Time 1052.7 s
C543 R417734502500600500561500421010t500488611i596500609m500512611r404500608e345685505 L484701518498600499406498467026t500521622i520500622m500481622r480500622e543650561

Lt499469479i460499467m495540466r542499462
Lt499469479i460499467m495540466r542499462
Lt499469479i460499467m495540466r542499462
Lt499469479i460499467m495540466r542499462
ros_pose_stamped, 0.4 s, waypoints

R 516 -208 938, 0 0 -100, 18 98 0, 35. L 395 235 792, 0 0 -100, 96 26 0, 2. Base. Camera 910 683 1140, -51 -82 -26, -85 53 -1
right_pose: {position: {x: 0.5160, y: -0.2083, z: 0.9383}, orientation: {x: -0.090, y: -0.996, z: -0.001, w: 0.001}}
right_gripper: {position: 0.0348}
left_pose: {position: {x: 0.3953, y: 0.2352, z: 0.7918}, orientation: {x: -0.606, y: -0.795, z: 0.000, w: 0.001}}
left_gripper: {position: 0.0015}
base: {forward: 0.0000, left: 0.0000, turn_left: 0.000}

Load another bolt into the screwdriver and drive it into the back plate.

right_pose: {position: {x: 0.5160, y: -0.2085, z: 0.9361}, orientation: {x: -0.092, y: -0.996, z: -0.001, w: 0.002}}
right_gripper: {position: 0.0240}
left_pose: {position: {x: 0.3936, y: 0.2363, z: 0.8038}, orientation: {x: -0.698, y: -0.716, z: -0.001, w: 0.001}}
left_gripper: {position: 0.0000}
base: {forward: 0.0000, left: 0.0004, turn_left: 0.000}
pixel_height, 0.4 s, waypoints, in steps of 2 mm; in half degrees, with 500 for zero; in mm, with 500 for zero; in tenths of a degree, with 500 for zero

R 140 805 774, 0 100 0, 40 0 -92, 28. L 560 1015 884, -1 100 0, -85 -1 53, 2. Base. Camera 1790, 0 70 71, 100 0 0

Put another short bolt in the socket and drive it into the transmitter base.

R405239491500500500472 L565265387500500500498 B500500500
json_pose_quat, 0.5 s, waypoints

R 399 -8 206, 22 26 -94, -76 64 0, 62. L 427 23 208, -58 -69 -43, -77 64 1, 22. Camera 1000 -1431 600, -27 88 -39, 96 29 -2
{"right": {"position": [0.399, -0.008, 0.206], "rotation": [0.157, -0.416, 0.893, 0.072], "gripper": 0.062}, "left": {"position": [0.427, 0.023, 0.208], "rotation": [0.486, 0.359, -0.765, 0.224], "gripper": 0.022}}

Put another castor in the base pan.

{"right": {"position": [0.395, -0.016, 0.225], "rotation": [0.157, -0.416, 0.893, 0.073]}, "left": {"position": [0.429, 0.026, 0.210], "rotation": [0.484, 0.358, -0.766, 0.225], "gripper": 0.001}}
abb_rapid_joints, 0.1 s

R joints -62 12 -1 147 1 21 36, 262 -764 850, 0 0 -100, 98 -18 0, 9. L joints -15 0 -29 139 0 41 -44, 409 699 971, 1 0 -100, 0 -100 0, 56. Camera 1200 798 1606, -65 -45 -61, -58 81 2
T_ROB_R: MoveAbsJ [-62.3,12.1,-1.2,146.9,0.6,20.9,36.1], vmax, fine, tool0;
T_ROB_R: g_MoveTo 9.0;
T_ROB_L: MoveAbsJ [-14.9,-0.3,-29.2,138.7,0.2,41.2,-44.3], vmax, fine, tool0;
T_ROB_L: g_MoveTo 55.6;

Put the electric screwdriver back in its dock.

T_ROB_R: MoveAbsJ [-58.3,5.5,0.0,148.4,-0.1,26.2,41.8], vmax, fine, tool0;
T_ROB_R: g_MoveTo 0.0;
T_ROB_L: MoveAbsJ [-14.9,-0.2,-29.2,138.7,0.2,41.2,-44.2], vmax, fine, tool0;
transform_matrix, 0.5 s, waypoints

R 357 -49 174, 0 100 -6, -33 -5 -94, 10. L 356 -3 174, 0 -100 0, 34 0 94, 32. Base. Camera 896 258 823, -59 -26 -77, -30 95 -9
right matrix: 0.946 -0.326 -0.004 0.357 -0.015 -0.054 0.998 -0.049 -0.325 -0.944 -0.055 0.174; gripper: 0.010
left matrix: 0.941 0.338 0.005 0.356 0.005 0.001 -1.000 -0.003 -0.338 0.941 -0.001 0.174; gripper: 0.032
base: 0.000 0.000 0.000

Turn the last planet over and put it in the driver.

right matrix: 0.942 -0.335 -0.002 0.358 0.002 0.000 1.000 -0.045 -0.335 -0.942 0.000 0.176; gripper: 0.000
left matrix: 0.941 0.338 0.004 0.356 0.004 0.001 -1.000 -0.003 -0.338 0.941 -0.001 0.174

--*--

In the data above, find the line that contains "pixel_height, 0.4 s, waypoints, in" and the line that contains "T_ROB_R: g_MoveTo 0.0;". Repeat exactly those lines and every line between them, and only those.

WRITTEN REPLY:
pixel_height, 0.4 s, waypoints, in steps of 2 mm; in half degrees, with 500 for zero; in mm, with 500 for zero; in tenths of a degree, with 500 for zero

R 140 805 774, 0 100 0, 40 0 -92, 28. L 560 1015 884, -1 100 0, -85 -1 53, 2. Base. Camera 1790, 0 70 71, 100 0 0

Put another short bolt in the socket and drive it into the transmitter base.

R405239491500500500472 L565265387500500500498 B500500500
json_pose_quat, 0.5 s, waypoints

R 399 -8 206, 22 26 -94, -76 64 0, 62. L 427 23 208, -58 -69 -43, -77 64 1, 22. Camera 1000 -1431 600, -27 88 -39, 96 29 -2
{"right": {"position": [0.399, -0.008, 0.206], "rotation": [0.157, -0.416, 0.893, 0.072], "gripper": 0.062}, "left": {"position": [0.427, 0.023, 0.208], "rotation": [0.486, 0.359, -0.765, 0.224], "gripper": 0.022}}

Put another castor in the base pan.

{"right": {"position": [0.395, -0.016, 0.225], "rotation": [0.157, -0.416, 0.893, 0.073]}, "left": {"position": [0.429, 0.026, 0.210], "rotation": [0.484, 0.358, -0.766, 0.225], "gripper": 0.001}}
abb_rapid_joints, 0.1 s

R joints -62 12 -1 147 1 21 36, 262 -764 850, 0 0 -100, 98 -18 0, 9. L joints -15 0 -29 139 0 41 -44, 409 699 971, 1 0 -100, 0 -100 0, 56. Camera 1200 798 1606, -65 -45 -61, -58 81 2
T_ROB_R: MoveAbsJ [-62.3,12.1,-1.2,146.9,0.6,20.9,36.1], vmax, fine, tool0;
T_ROB_R: g_MoveTo 9.0;
T_ROB_L: MoveAbsJ [-14.9,-0.3,-29.2,138.7,0.2,41.2,-44.3], vmax, fine, tool0;
T_ROB_L: g_MoveTo 55.6;

Put the electric screwdriver back in its dock.

T_ROB_R: MoveAbsJ [-58.3,5.5,0.0,148.4,-0.1,26.2,41.8], vmax, fine, tool0;
T_ROB_R: g_MoveTo 0.0;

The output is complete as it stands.